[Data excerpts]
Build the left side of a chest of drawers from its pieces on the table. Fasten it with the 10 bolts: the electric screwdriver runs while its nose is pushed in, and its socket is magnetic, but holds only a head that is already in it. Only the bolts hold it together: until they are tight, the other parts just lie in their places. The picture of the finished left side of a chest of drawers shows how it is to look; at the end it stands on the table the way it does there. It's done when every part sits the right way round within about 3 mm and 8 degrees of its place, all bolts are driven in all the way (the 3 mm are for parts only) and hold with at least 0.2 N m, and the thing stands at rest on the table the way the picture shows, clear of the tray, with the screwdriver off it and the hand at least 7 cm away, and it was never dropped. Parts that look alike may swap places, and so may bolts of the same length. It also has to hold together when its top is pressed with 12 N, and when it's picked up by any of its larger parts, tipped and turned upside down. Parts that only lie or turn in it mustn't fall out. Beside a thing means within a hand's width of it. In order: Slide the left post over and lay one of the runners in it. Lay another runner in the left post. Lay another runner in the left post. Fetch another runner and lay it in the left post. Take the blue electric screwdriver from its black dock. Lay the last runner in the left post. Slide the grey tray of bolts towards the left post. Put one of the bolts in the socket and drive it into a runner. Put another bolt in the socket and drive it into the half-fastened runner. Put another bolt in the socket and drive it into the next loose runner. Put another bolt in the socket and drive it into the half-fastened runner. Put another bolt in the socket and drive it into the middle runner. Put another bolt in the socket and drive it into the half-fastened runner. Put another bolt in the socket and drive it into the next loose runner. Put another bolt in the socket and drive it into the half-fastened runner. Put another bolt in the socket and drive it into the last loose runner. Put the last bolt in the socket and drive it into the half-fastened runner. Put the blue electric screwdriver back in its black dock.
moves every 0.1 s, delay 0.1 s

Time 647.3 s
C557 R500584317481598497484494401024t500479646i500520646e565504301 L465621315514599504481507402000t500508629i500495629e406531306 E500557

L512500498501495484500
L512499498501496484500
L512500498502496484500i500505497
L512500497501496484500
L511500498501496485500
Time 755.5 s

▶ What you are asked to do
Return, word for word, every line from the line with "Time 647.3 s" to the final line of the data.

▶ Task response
Time 647.3 s
C557 R500584317481598497484494401024t500479646i500520646e565504301 L465621315514599504481507402000t500508629i500495629e406531306 E500557

L512500498501495484500
L512499498501496484500
L512500498502496484500i500505497
L512500497501496484500
L511500498501496485500
Time 755.5 s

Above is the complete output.